Lars Müller: Ja, normalerweise schieben wir uns das ja immer so ein bisschen hin und her. Aber ich denke, dieses Mal kann man schon klar und deutlich sagen, dass Herbern der Favorit ist. Sie haben schon seit dem Ende der Hinrunde eine ganz starke Form, die sich jetzt auch über die Vorbereitung so durchgezogen hat. Dazu haben sie auch noch ganz starke Spieler geholt im Winter, die ihnen sicherlich weiterhelfen können.

Bei uns läuft es da ein wenig umgekehrt. Wir hatten keine gute Phase, es läuft einfach nicht gut. Und dann sind uns eben noch diese wichtigen Stützen weggefallen mit Niklas Link und Marvin Stöver. Da sind die Rollen dieses Mal, denke ich, schon klar verteilt.

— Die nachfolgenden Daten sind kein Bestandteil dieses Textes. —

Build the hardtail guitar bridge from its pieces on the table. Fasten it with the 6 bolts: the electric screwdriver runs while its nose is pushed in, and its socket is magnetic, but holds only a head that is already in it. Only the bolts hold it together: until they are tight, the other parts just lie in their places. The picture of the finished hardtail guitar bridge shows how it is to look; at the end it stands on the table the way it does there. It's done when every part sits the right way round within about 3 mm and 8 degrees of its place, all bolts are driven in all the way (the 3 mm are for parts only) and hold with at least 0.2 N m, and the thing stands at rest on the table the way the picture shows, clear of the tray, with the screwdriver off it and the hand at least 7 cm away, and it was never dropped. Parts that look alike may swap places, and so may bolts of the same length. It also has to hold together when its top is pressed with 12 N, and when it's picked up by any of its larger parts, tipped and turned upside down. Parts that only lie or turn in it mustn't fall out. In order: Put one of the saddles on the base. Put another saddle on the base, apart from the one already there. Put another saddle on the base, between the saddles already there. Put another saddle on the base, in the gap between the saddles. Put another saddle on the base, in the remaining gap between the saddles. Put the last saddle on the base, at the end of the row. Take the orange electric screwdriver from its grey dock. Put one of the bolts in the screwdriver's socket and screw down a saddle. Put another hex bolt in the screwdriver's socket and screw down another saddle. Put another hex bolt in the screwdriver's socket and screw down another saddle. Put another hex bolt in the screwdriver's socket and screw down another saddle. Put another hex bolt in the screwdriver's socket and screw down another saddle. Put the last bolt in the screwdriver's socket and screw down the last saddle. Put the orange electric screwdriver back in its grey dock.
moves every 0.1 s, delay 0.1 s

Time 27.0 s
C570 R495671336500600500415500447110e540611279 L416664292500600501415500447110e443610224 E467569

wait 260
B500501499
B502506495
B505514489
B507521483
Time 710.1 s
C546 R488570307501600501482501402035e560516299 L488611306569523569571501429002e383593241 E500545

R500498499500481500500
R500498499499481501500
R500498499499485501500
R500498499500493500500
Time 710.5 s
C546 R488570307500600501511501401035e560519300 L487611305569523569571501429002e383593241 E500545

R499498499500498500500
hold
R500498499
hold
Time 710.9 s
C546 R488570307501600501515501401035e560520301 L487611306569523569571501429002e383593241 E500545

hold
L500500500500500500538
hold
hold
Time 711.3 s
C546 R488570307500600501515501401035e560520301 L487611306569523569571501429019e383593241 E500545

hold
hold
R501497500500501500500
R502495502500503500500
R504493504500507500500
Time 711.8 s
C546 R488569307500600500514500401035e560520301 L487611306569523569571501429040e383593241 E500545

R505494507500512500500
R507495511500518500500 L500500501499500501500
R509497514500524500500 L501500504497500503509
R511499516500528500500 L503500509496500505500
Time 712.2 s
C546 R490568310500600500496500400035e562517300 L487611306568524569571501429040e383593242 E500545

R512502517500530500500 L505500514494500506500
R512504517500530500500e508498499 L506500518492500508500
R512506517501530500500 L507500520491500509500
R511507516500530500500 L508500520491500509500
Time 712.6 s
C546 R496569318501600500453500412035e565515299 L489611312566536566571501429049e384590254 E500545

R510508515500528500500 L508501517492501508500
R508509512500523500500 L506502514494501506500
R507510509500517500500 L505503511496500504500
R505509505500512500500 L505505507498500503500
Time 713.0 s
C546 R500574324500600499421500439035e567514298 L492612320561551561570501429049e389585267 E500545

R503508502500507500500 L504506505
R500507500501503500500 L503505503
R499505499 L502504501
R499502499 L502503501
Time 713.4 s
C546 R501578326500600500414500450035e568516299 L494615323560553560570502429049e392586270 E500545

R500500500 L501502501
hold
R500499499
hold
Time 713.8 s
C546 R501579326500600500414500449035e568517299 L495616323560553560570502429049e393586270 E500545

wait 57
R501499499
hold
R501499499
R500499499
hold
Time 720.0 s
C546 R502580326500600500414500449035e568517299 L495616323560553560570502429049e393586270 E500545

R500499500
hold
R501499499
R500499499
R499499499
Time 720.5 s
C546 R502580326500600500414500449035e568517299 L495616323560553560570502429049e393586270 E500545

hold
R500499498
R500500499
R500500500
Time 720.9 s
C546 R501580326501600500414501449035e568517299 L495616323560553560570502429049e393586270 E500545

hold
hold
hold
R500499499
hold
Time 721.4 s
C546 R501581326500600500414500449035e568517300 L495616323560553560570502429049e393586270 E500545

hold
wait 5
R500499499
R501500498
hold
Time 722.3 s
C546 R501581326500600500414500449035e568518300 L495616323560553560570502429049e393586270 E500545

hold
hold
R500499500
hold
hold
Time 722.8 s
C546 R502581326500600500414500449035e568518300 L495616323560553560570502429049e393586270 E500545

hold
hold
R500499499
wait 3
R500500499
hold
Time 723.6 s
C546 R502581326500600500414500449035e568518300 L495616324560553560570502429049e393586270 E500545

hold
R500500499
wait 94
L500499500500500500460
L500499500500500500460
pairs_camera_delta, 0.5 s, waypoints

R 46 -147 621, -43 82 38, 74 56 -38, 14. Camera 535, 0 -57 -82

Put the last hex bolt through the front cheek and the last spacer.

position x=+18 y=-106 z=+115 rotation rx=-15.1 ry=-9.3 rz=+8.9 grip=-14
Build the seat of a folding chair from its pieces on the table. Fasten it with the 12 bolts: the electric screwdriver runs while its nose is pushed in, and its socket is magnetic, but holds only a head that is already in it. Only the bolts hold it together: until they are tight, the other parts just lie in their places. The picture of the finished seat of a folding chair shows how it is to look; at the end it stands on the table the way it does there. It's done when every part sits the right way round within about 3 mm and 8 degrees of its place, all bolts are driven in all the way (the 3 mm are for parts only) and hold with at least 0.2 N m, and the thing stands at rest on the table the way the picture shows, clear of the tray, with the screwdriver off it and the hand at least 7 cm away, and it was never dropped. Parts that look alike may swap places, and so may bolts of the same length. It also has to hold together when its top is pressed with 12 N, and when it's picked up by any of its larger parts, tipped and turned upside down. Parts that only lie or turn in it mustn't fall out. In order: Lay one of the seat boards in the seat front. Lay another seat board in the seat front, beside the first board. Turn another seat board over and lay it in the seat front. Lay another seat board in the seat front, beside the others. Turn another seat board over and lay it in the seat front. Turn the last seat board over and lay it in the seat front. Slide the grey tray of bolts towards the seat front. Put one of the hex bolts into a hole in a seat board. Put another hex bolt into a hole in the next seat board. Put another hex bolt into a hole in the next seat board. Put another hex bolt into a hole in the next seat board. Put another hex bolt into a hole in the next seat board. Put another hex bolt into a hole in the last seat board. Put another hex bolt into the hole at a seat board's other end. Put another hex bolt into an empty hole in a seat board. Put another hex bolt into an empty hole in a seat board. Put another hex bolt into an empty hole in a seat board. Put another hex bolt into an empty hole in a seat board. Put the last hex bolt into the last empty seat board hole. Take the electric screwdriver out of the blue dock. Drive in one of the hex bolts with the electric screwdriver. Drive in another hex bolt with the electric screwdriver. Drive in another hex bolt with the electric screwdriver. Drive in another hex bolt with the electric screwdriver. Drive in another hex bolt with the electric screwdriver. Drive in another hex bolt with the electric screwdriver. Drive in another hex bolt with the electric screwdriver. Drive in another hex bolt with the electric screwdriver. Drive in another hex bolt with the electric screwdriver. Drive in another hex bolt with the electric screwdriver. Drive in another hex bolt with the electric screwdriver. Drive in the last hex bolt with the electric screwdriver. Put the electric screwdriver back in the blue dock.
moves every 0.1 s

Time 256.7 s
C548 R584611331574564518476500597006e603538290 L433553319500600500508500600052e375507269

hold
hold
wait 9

Holger Möllers: Ich habe schon gehört, dass Lars uns als Aufstiegsaspiranten sieht. Das ist natürlich aber eine höhere Motivation für seine Jungs, wenn die denken, dass sie uns irgendwelche Titelchancen versauen. Das steht bei uns aber ja gar nicht auf der Agenda. Wir nehmen die aktuelle Situation mit, haben da aber gar keinen Druck.

Was die Favoritenrolle angeht, müssen wir die, glaube ich, annehmen. Wir haben seit Simjü kein Spiel mehr verloren, Werne keins mehr gewonnen. Ich weiß auch nicht, was da passiert ist. Meine Jungs scheinen auf jeden Fall den richtigen Bierstand genommen zu haben.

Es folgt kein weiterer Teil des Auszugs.